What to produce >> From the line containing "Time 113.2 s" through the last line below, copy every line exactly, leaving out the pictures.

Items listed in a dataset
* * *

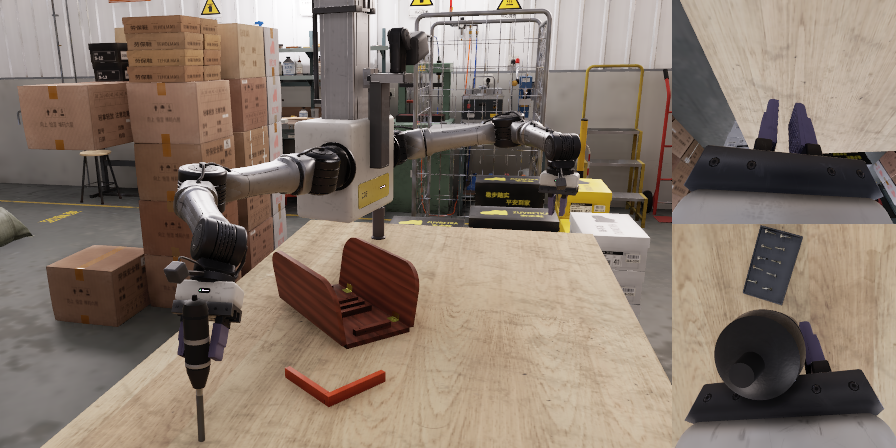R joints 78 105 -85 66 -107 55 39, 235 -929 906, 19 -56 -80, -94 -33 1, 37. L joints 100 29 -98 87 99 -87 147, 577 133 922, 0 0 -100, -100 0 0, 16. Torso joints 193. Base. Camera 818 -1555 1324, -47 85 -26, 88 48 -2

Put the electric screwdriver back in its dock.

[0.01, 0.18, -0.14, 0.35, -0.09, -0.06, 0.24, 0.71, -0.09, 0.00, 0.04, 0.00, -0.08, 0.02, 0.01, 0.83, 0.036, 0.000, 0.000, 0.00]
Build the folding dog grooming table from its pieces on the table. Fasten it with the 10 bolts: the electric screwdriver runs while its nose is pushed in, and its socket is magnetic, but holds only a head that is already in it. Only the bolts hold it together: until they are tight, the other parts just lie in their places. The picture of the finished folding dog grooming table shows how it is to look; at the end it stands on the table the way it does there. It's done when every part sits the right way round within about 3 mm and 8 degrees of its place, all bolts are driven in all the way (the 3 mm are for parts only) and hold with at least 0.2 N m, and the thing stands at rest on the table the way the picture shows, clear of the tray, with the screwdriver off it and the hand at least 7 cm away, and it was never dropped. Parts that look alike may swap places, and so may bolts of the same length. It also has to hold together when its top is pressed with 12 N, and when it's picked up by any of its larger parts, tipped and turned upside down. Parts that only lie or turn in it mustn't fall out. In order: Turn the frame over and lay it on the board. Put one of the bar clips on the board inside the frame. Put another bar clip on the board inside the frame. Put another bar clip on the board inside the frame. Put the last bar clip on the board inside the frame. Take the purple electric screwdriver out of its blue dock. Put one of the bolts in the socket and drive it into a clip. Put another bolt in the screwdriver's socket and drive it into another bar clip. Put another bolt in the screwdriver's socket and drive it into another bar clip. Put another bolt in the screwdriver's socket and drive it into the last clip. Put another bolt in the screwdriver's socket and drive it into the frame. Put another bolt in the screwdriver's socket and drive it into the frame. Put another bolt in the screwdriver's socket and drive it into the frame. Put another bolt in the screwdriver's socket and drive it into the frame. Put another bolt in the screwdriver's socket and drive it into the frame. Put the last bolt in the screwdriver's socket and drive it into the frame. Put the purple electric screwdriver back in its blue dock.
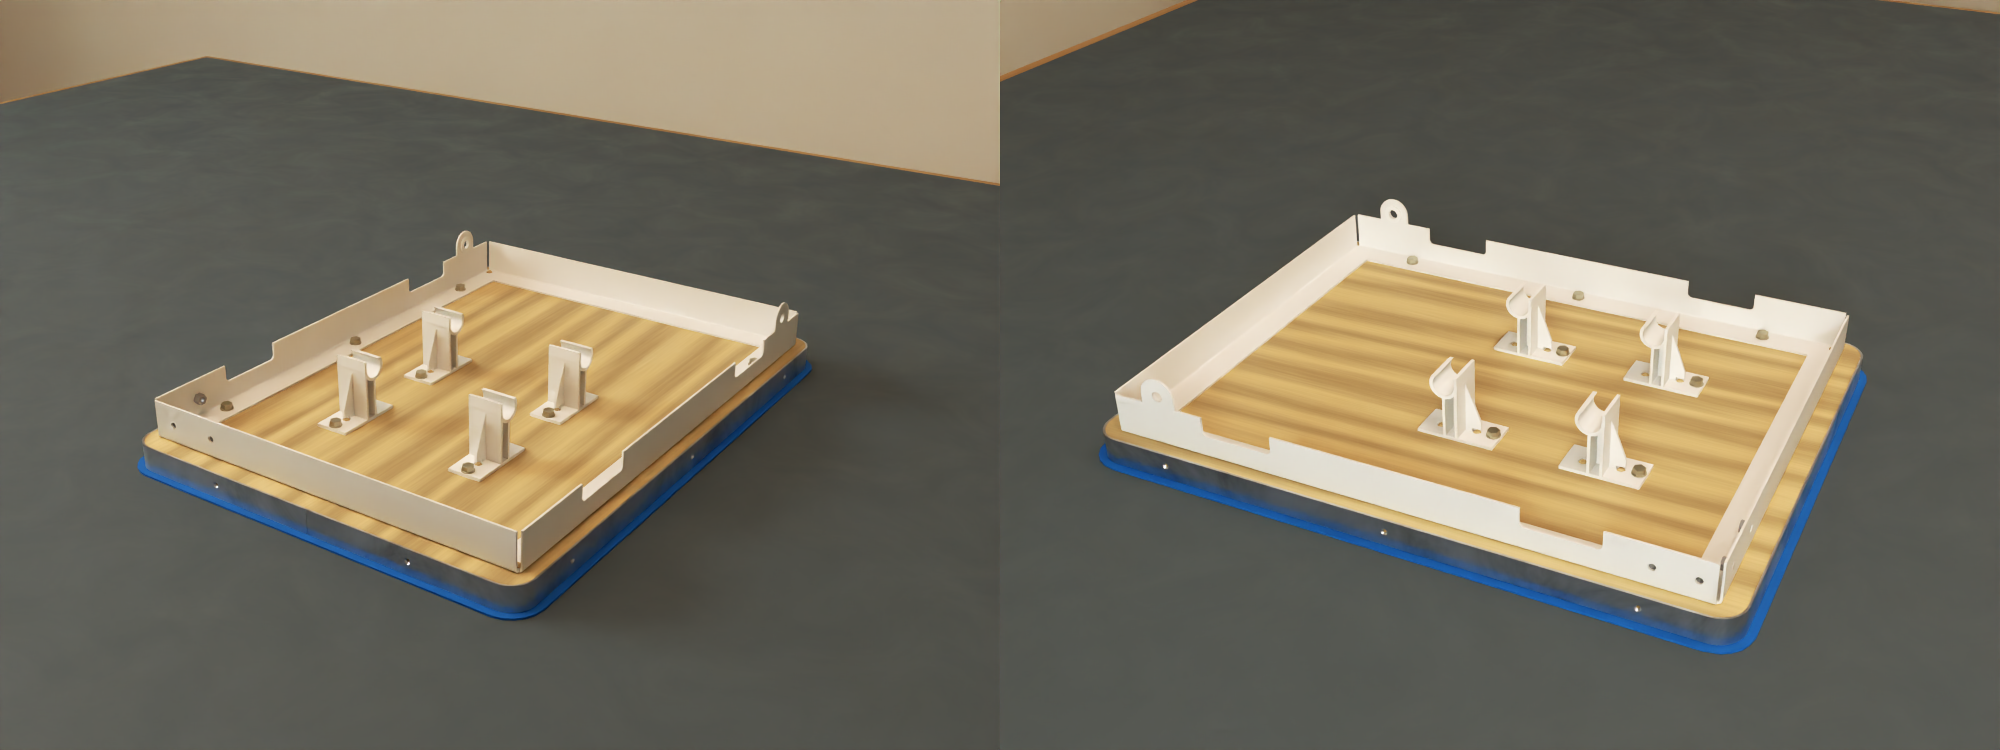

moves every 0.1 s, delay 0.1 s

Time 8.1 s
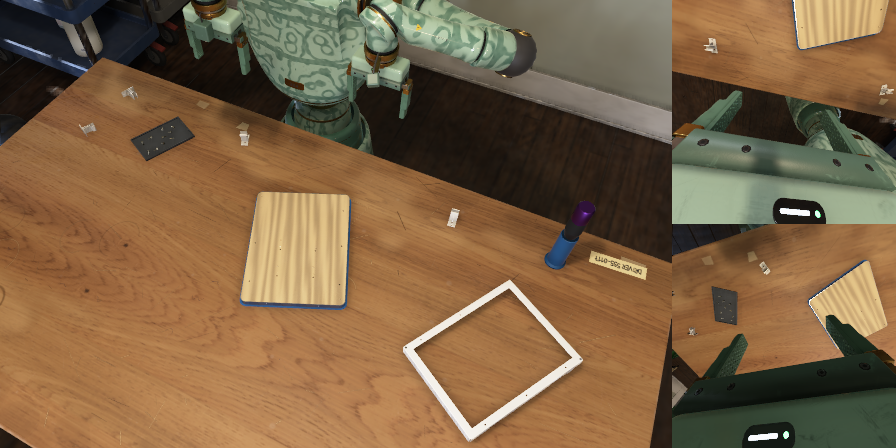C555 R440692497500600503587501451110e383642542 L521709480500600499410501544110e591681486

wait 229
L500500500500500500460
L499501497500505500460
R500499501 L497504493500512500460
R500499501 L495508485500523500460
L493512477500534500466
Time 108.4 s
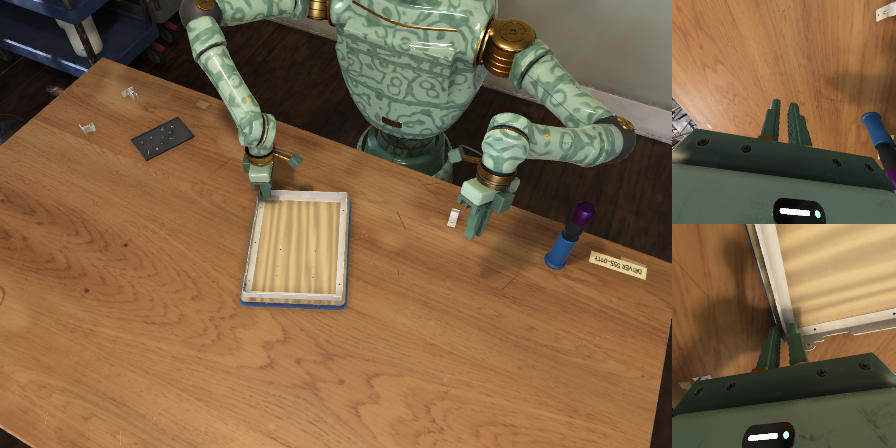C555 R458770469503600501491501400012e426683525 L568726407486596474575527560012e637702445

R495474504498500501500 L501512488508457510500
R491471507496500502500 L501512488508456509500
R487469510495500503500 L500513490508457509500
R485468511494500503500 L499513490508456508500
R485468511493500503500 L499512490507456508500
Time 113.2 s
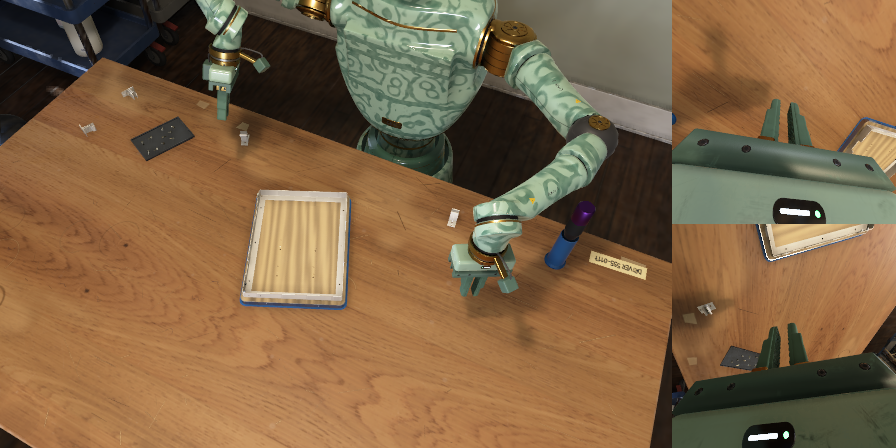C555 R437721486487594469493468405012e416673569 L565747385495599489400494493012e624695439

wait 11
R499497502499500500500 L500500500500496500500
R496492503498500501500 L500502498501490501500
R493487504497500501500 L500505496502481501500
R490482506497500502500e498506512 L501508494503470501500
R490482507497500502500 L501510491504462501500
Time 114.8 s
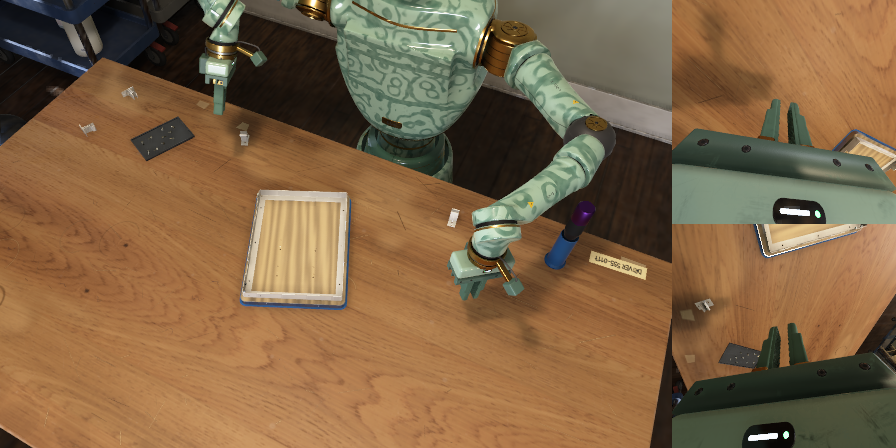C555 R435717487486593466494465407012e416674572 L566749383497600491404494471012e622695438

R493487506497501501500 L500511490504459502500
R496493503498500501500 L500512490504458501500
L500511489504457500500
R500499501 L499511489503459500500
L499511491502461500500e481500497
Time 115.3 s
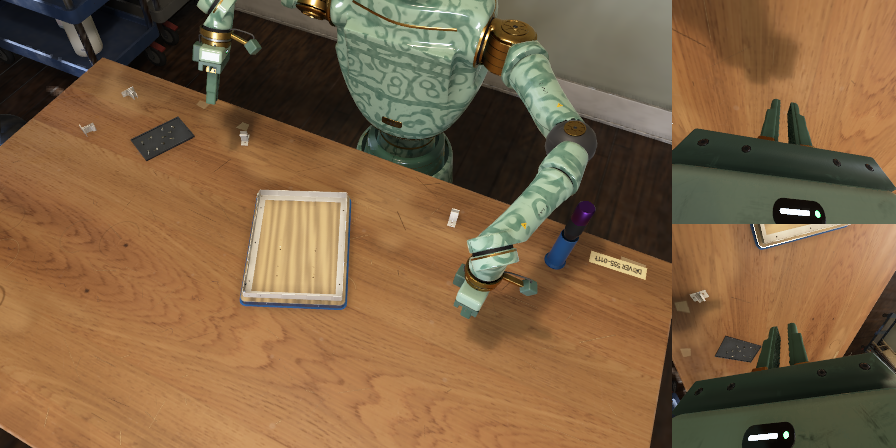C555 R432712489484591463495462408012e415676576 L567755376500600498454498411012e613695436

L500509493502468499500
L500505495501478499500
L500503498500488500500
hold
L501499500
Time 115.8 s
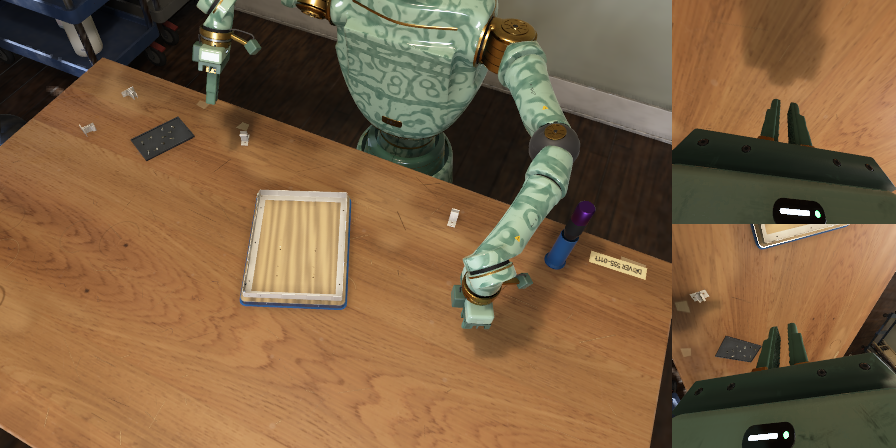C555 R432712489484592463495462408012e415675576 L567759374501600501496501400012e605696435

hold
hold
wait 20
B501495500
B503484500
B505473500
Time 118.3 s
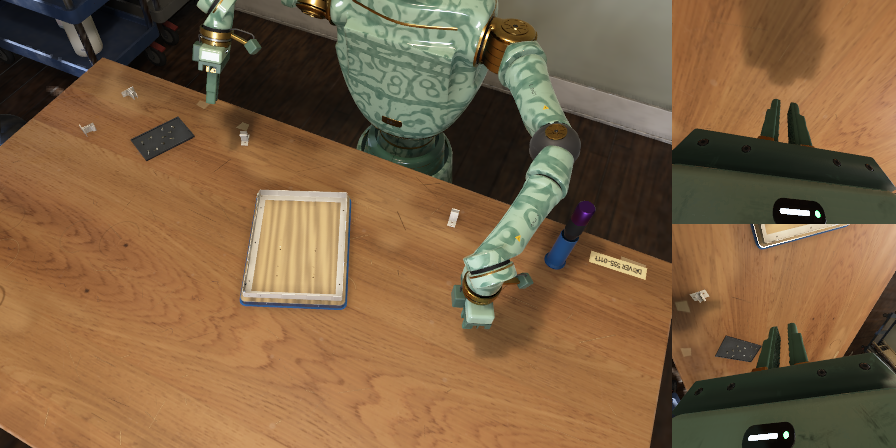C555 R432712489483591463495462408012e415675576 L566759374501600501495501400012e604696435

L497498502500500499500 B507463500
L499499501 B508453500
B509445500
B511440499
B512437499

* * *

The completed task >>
Time 113.2 s
C555 R437721486487594469493468405012e416673569 L565747385495599489400494493012e624695439

wait 11
R499497502499500500500 L500500500500496500500
R496492503498500501500 L500502498501490501500
R493487504497500501500 L500505496502481501500
R490482506497500502500e498506512 L501508494503470501500
R490482507497500502500 L501510491504462501500
Time 114.8 s
C555 R435717487486593466494465407012e416674572 L566749383497600491404494471012e622695438

R493487506497501501500 L500511490504459502500
R496493503498500501500 L500512490504458501500
L500511489504457500500
R500499501 L499511489503459500500
L499511491502461500500e481500497
Time 115.3 s
C555 R432712489484591463495462408012e415676576 L567755376500600498454498411012e613695436

L500509493502468499500
L500505495501478499500
L500503498500488500500
hold
L501499500
Time 115.8 s
C555 R432712489484592463495462408012e415675576 L567759374501600501496501400012e605696435

hold
hold
wait 20
B501495500
B503484500
B505473500
Time 118.3 s
C555 R432712489483591463495462408012e415675576 L566759374501600501495501400012e604696435

L497498502500500499500 B507463500
L499499501 B508453500
B509445500
B511440499
B512437499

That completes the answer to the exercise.